In the process of upgrading my PMM docker instance on the production server, I’ve made a type that probably caused (or at least contributed to) all the grief and confusion I’m suffering.
After stopping the v1.12.0 container, renaming it, and pulling the v1.13.0 image, I’ve started the container using ‘percona/pmm-server:1.1.0’ as the image name. There was no such image on the server, in which case according to the manual, the docker would pull the missing image. The image download process didn’t show on the command line (like when you run ‘docker pull’), so I didn’t spot the typo until later, and I’m unsure if this is the cause.
On startup, loading of the “CPU Busy” panels under the “Environment overview” would time-out and throw an error, while the server would choke because its IOPS capacity was being maxed out (all 4 cores reported >70% iowait). Later on, I noticed one of the two prometheus processes would eventually get killed by oom-killer just after its memory consumption rapidly reached 70% (out of 8GB). I’ve removed the ‘bad’ v1.1.0 container and started a new one specifying the correct image.
Strangely, by the next day the server, and PMM running on it got stabilized but now some things were missing - the PMM App somehow got disabled!
After enabling the PMM app/plugin, I noticed that in addition to the singlestat-panel problem, at least the following dashboards were missing: Network Overview, Overview NUMA metrics,… while the “Home Dashboard” displays as on the screenshot attached when loaded via http:///
Removing the container, and re-creating it doesn’t fix the missing dashboards and panel.
I suspect the v1.13.0 image got somehow corrupt, and am considering removal and re-download, but because Docker is just a tool I’m not too familiar with,
I’d appreciate some guidance on how to fix this as painlessly as possible.
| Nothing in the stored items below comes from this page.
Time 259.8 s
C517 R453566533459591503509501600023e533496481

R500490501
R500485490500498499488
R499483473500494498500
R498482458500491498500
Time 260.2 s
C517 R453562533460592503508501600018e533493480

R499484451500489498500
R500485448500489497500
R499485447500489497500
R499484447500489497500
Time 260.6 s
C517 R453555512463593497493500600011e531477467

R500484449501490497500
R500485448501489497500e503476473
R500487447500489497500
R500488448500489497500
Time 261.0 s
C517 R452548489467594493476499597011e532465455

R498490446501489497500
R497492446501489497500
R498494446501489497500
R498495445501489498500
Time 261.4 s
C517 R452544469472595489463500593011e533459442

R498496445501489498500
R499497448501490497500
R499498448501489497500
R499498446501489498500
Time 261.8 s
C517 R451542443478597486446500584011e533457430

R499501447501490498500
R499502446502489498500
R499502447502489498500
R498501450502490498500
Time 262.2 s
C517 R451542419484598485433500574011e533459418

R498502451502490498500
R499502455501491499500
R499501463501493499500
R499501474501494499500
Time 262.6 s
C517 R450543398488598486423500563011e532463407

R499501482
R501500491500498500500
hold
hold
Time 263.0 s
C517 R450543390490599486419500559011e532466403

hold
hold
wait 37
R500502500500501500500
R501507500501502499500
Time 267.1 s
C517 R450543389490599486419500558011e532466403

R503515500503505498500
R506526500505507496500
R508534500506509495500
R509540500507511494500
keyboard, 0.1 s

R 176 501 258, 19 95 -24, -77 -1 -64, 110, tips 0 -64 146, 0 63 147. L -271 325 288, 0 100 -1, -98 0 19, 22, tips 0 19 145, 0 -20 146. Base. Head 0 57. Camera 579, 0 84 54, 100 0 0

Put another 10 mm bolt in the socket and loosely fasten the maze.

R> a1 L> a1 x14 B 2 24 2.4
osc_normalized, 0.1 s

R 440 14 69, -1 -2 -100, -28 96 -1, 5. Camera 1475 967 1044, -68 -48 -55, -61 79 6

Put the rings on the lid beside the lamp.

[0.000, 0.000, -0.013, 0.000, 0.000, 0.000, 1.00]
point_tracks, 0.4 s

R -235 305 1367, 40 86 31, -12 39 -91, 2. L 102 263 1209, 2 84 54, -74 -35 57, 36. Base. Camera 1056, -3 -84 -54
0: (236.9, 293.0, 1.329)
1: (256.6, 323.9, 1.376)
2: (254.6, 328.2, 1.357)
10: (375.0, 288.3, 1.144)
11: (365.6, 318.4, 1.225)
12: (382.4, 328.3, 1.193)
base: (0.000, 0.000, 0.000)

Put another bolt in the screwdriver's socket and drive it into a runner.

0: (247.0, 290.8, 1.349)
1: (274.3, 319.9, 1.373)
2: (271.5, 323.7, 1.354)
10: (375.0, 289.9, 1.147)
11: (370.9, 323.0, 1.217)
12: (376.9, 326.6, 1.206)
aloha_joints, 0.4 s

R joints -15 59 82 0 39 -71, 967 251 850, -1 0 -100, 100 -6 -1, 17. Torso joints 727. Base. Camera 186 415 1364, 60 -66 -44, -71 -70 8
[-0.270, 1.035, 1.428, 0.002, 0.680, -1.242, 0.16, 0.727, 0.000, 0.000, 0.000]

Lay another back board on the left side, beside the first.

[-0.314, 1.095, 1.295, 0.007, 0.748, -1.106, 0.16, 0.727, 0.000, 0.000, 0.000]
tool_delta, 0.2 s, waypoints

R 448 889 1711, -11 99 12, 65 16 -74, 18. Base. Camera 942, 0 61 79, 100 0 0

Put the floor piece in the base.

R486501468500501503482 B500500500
Could you provide the contents of the /var/log/dashboard-upgrade.log file please. Or if you don’t have that, could you please run the import dashboards script manually - and share output with us. Thanks.
Hi Lorraine, the best I can do is the ‘screen’ output when I glanced at the log myself. See attached.
I’m afraid the log itself got nuked when I removed the v1.13.0 image and pulled back from the repo.
A silly question: Where is the binary I would run so as to import the dashboards manually?
On a side note: the two missing dashboards (Overview NUMA metrics and Network Overview) I’ve “fixed” by cheating and dumping templated JSON from my staging PMM and imported them into production, and two of the panels I could fix by tweaking their JSON from ‘pmm-signlestat-panel’ to ‘singlestat’… but that’s just a quick-fix I’m not sure will survive the next upgrade, so I’m still looking for the cause of this.
Navigating to Configuration → Plugins → PMM → Dashboards shows re-import options for each dashboard, but those two I imported from the staging instance don’t show.
Seems to me like the problem lies with the PMM app/plugin itself, as if it got corrupted, and consequently auto-disabled - 'cause I sure as hell didn’t disable it.